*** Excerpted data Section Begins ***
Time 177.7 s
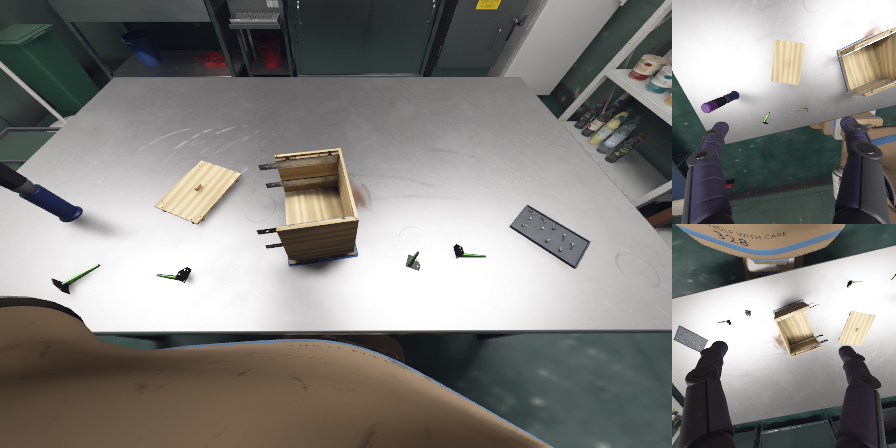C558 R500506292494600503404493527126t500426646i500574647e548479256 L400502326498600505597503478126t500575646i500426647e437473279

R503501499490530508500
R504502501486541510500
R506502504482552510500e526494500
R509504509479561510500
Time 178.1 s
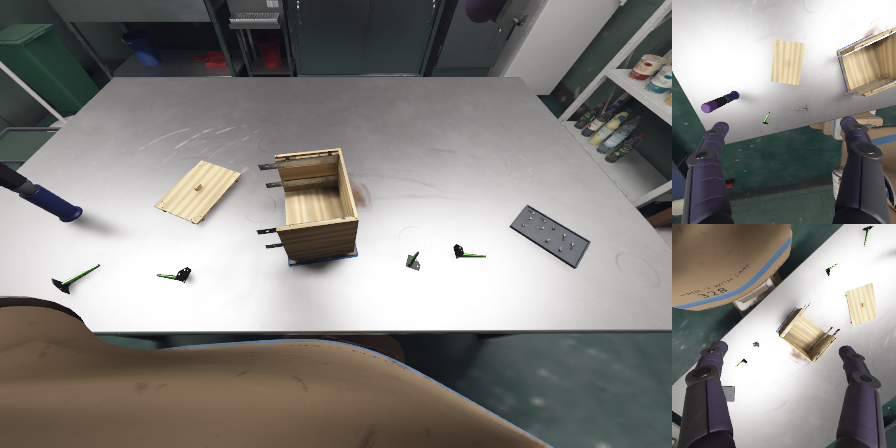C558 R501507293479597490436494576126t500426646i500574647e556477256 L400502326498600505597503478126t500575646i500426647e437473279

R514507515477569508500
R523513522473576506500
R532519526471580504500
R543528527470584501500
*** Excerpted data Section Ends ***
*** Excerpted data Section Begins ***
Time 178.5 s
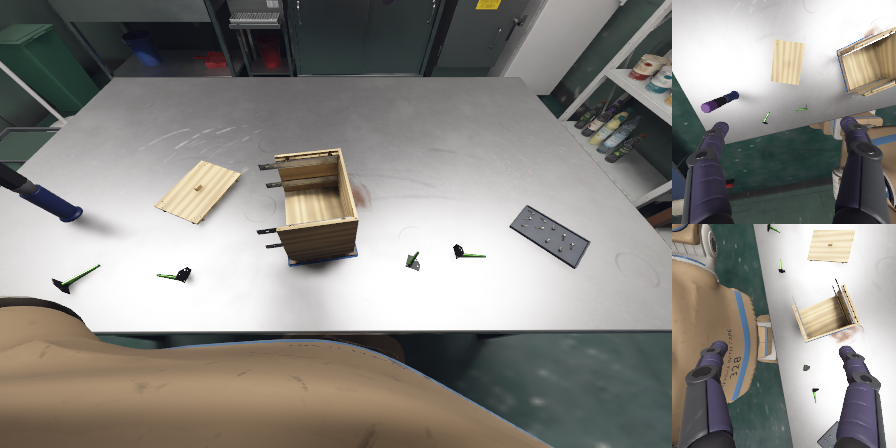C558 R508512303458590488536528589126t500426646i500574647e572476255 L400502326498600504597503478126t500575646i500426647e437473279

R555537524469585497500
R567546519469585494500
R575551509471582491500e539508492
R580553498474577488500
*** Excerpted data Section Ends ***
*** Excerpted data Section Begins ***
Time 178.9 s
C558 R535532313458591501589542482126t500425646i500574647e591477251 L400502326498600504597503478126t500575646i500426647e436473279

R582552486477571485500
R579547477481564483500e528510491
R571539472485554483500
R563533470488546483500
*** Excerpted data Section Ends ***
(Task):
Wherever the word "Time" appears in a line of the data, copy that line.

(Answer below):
Time 177.7 s
Time 178.1 s
Time 178.5 s
Time 178.9 s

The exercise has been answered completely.